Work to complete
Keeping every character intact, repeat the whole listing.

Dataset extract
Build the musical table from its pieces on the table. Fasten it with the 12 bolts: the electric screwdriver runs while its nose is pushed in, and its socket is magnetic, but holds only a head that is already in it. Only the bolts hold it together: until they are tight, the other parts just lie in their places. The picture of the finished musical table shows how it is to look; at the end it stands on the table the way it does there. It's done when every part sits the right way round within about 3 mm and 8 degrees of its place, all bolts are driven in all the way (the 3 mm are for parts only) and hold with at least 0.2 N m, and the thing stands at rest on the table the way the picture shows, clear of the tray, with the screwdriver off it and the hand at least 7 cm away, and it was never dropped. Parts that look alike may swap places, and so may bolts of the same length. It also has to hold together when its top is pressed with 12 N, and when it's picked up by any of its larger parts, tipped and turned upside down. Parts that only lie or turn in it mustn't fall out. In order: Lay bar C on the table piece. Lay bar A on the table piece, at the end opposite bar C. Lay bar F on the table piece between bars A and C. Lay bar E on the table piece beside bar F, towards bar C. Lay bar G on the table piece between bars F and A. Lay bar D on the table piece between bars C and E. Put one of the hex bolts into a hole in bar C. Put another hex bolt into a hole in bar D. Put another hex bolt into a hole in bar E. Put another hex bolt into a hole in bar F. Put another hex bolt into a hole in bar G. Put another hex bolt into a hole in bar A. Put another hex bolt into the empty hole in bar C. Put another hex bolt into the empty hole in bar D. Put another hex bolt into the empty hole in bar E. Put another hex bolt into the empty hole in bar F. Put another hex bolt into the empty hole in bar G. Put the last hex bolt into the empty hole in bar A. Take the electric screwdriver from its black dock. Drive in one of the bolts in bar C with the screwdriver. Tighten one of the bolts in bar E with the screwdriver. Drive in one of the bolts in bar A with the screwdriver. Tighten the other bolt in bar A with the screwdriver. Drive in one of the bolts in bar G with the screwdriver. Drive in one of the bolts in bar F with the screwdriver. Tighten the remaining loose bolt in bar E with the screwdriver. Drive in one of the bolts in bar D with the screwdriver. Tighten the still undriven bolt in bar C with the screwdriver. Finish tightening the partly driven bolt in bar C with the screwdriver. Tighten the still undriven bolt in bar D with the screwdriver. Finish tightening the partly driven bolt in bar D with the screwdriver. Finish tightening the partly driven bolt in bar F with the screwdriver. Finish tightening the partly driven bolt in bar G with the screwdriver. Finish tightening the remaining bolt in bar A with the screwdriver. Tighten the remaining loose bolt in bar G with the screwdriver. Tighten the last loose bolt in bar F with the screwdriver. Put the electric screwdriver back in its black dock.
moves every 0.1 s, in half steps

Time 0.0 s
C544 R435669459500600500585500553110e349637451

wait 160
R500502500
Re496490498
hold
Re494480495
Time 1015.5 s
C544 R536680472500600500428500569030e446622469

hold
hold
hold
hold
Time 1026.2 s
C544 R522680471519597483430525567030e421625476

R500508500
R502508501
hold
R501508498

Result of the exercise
Build the musical table from its pieces on the table. Fasten it with the 12 bolts: the electric screwdriver runs while its nose is pushed in, and its socket is magnetic, but holds only a head that is already in it. Only the bolts hold it together: until they are tight, the other parts just lie in their places. The picture of the finished musical table shows how it is to look; at the end it stands on the table the way it does there. It's done when every part sits the right way round within about 3 mm and 8 degrees of its place, all bolts are driven in all the way (the 3 mm are for parts only) and hold with at least 0.2 N m, and the thing stands at rest on the table the way the picture shows, clear of the tray, with the screwdriver off it and the hand at least 7 cm away, and it was never dropped. Parts that look alike may swap places, and so may bolts of the same length. It also has to hold together when its top is pressed with 12 N, and when it's picked up by any of its larger parts, tipped and turned upside down. Parts that only lie or turn in it mustn't fall out. In order: Lay bar C on the table piece. Lay bar A on the table piece, at the end opposite bar C. Lay bar F on the table piece between bars A and C. Lay bar E on the table piece beside bar F, towards bar C. Lay bar G on the table piece between bars F and A. Lay bar D on the table piece between bars C and E. Put one of the hex bolts into a hole in bar C. Put another hex bolt into a hole in bar D. Put another hex bolt into a hole in bar E. Put another hex bolt into a hole in bar F. Put another hex bolt into a hole in bar G. Put another hex bolt into a hole in bar A. Put another hex bolt into the empty hole in bar C. Put another hex bolt into the empty hole in bar D. Put another hex bolt into the empty hole in bar E. Put another hex bolt into the empty hole in bar F. Put another hex bolt into the empty hole in bar G. Put the last hex bolt into the empty hole in bar A. Take the electric screwdriver from its black dock. Drive in one of the bolts in bar C with the screwdriver. Tighten one of the bolts in bar E with the screwdriver. Drive in one of the bolts in bar A with the screwdriver. Tighten the other bolt in bar A with the screwdriver. Drive in one of the bolts in bar G with the screwdriver. Drive in one of the bolts in bar F with the screwdriver. Tighten the remaining loose bolt in bar E with the screwdriver. Drive in one of the bolts in bar D with the screwdriver. Tighten the still undriven bolt in bar C with the screwdriver. Finish tightening the partly driven bolt in bar C with the screwdriver. Tighten the still undriven bolt in bar D with the screwdriver. Finish tightening the partly driven bolt in bar D with the screwdriver. Finish tightening the partly driven bolt in bar F with the screwdriver. Finish tightening the partly driven bolt in bar G with the screwdriver. Finish tightening the remaining bolt in bar A with the screwdriver. Tighten the remaining loose bolt in bar G with the screwdriver. Tighten the last loose bolt in bar F with the screwdriver. Put the electric screwdriver back in its black dock.
moves every 0.1 s, in half steps

Time 0.0 s
C544 R435669459500600500585500553110e349637451

wait 160
R500502500
Re496490498
hold
Re494480495
Time 1015.5 s
C544 R536680472500600500428500569030e446622469

hold
hold
hold
hold
Time 1026.2 s
C544 R522680471519597483430525567030e421625476

R500508500
R502508501
hold
R501508498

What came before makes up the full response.